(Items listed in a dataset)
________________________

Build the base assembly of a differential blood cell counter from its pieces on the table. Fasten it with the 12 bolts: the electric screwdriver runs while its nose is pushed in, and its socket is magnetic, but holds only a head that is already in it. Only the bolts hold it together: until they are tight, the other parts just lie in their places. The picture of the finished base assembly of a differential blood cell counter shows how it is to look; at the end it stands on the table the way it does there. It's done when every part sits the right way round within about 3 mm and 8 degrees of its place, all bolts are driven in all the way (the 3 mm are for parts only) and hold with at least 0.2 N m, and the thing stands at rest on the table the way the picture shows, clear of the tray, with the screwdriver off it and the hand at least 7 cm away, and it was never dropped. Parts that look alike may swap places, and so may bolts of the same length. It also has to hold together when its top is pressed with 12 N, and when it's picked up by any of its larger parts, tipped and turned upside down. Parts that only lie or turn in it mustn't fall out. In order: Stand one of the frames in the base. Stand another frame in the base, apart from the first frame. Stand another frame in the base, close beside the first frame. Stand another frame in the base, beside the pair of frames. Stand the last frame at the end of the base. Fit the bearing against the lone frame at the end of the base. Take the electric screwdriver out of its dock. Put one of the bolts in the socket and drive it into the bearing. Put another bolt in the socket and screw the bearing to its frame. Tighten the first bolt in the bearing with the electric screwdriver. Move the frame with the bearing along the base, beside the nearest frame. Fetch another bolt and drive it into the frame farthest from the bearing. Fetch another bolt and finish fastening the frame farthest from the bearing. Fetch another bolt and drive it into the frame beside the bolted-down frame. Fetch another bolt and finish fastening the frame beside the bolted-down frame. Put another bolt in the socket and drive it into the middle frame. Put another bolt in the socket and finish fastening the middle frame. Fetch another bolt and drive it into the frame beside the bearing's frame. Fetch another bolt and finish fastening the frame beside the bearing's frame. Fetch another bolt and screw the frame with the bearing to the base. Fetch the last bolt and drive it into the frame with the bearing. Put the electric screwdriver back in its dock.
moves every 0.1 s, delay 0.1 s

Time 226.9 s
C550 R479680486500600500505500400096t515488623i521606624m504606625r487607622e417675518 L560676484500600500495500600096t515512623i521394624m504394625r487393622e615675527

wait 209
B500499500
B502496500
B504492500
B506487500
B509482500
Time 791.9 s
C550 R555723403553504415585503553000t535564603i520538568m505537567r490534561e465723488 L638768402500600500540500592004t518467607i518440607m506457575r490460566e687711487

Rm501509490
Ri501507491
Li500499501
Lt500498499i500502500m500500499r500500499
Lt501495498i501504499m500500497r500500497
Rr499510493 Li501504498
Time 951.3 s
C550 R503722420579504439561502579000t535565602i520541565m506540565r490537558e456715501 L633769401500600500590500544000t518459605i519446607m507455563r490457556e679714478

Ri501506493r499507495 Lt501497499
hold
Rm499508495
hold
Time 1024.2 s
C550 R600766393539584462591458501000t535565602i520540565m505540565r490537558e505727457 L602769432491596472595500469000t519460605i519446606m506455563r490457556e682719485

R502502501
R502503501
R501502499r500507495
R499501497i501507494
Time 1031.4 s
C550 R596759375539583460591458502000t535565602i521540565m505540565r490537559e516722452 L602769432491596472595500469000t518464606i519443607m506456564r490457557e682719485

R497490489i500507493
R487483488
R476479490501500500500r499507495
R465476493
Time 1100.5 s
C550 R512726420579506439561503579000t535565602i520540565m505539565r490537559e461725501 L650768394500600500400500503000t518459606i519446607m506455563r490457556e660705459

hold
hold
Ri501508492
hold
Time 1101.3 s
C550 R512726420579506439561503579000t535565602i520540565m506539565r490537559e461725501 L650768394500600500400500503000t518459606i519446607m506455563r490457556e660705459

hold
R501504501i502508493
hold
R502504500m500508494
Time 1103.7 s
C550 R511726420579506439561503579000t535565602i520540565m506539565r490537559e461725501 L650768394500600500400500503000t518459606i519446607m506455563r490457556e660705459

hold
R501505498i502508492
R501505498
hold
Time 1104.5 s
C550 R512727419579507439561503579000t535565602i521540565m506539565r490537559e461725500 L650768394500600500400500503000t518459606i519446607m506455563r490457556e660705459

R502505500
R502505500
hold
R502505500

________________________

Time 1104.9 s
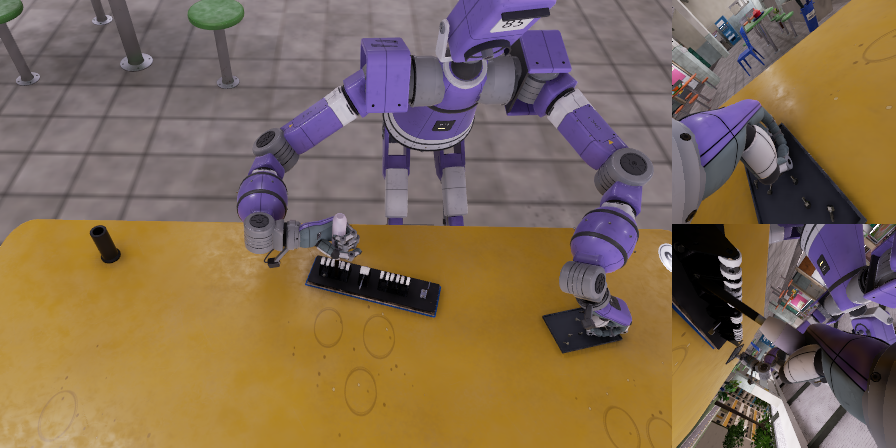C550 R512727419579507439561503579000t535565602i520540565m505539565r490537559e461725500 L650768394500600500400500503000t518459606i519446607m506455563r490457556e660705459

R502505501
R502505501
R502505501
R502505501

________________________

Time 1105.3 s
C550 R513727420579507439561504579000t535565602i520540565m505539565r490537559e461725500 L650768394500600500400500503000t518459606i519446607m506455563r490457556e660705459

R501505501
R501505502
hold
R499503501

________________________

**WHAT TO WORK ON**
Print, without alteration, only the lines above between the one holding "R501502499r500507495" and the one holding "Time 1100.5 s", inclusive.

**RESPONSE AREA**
R501502499r500507495
R499501497i501507494
Time 1031.4 s
C550 R596759375539583460591458502000t535565602i521540565m505540565r490537559e516722452 L602769432491596472595500469000t518464606i519443607m506456564r490457557e682719485

R497490489i500507493
R487483488
R476479490501500500500r499507495
R465476493
Time 1100.5 s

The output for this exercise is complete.